Yogyakarta SURYAPOS – Kebijakan yang diambil oleh Pemprov DIY dan Pemkot Yogyakarta dalam melakukan penataan kawasan Malioboro, dengan memindahkan sekitar 1.838 Pedagang Kaki Lima (PKL) di sepanjang ruas jalan yang menjadi icon Kota Yogyakarta tersebut, secara tidak langsung, dampaknya sangat dirasakan oleh sekelompok profesi yang selama ini menggantungkan hidupnya ditengah riuh rendahnya para PKL, yakni pendorong gerobak milik para PKL yang berjualan di kawasan Malioboro, yang selama ini menggantungkan hidupnya dari adanya aktivitas para pedagang di kawasan Malioboro.
Menurut salah seorang pendorong gerobak yang ditemui oleh SURYAPOS di sela-sela aksi di Kantor Gubernur DIY, Warno (47) tahun menuturkan jika dirinya bersama dengan 91 orang rekannya, datang untuk mengadukan nasib mereka yang secara langsung sangat terdampak dengan kebijakan dari Pemerintah terkait dengan relokasi para PKL Malioboro.
“Mata pencarian kami terancam hilang akibat dari relokasi PKL, karena mereka (PKL) adalah pengguna jasa kami sebagai pendorong gerobak, dengan dipindahkannya mereka, siapa yang akan menggunakan jasa kami”, ujar Warno pada SURYAPOS, Senin (31/01).
Lebih lanjut disampaikan oleh Warno jika dirinya berharap agar Gubernur DIY mau memperhatikan nasib para pendorong gerobak dengan mengikutsertakan mereka dalam sasaran relokasi, dengan diberikannya lapak untuk jualan, sehingga mereka bisa berganti profesi untuk dapat menghidupi keluarga.
Menanggapi aksi yang dilakukan oleh para pendorong gerobak, Sekretaris Daerah (Sekda) DIY Kadarmanta Baskara Aji berharap agar para PKL Malioboro yang dulu menggunakan jasa para pendorong gerobak dan saat ini sudah memiliki jatah lapak di Teras Malioboro, seyogyanya untuk bisa memberdayakan mereka dengan cara mempekerjakan mereka kembali untuk membantu para PKL berjualan.

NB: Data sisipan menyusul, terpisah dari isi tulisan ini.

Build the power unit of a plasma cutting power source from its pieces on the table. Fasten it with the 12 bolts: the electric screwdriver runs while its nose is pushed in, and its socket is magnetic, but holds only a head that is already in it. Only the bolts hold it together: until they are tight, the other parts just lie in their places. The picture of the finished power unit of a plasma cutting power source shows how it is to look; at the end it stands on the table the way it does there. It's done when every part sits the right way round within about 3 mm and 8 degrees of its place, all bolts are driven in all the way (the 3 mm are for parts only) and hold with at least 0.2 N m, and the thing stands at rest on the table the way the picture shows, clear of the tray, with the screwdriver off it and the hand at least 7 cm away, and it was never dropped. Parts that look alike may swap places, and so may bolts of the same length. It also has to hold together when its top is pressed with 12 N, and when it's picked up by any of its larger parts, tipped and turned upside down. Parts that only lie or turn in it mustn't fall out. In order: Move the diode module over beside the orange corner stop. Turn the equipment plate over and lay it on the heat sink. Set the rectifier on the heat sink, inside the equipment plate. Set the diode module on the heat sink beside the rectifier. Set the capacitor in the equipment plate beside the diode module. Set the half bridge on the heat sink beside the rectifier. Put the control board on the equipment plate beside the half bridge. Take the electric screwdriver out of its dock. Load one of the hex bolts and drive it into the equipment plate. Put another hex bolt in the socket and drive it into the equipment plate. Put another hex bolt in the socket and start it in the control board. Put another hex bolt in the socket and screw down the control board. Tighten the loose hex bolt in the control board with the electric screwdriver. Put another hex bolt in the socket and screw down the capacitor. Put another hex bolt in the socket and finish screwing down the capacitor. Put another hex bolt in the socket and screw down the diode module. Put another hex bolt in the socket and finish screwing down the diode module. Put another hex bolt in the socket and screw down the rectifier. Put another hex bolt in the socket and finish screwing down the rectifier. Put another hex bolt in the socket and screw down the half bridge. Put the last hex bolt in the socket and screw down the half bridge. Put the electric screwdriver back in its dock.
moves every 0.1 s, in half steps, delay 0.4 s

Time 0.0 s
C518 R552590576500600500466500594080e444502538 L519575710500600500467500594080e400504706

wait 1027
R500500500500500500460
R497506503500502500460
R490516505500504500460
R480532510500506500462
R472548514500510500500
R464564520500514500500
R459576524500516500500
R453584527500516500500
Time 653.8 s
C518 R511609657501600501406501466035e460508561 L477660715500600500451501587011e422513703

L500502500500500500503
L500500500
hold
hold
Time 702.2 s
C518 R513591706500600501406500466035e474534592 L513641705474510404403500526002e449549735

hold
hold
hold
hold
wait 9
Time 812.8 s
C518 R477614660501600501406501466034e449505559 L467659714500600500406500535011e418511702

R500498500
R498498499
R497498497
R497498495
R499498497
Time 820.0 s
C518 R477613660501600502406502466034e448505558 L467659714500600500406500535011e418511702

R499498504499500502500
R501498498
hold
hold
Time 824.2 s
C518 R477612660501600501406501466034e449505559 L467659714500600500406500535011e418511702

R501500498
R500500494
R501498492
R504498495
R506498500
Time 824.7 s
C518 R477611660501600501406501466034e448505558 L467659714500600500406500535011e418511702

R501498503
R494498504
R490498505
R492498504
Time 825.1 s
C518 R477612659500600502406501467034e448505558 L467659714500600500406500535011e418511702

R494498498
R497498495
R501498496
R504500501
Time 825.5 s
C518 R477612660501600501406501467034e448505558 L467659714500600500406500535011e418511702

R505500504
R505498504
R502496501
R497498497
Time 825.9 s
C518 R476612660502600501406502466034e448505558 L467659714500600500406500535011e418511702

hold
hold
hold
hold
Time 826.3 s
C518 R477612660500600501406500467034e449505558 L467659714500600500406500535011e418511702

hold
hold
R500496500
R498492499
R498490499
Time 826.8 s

“Bisa saja mereka dipekerjakan kembali oleh teman-teman PKL, kalau dulu sebagai pendorong gerobak maka sekarang bisa menjadi tenaga bantu yang lain, misal “asah-asah” (cuci piring) kan bisa, kalau diperlukan mereka bisa dilatih sebagai tenaga asah-asah yang baik”, ujar Aji.
Saat dikonfirmasi terkait dengan harapan para tenaga dorong gerobak untuk mendapatkan jatah pembagian lapak, secara tegas Aji menyampaikan jika, lapak jualan yang ada di Teras Malioboro 1 dan 2 hanya diberikan kepada para PKL Malioboro yang sudah terdaftar.
“Lapak itu hanya untuk pedagang yang sudah ada saja”, tegas Aji.
Sementara itu menurut Kepala Divisi Penelitian Lembaga Bantuan Hukum (LBH) DIY, Era H Pasarua saat ditemui di sela-sela mendampingi aksi para pendorong gerobak di Kantor Gubernur DIY menyampaikan jika, seharusnya Pemprov DIY menyertakan mereka dalam dokumen perencanaan relokasi PKL Malioboro, sehingga mereka tidak terancam kehilangan pekerjaan.
“Dengan dituangkan di dalam dokumen perencanaan, maka itu akan menjadi sebuah tanggung jawab Pemerintah terhadap rakyatnya”, ujar Era pada SURYAPOS.
Memang diperlukan sebuah persamaan persepsi antara Pemerintah dengan masyarakat yang menjadi obyek dalam penataan Kawasan Malioboro, sehingga didapatkan sebuah hasil yang maksimal dari sebuah harapan dan kesadaran, bahwa Yogyakarta adalah Kota Wisata, yang sebagian besar perputaran ekonominya ditentukan dari keberlangsungan sektor pariwisata.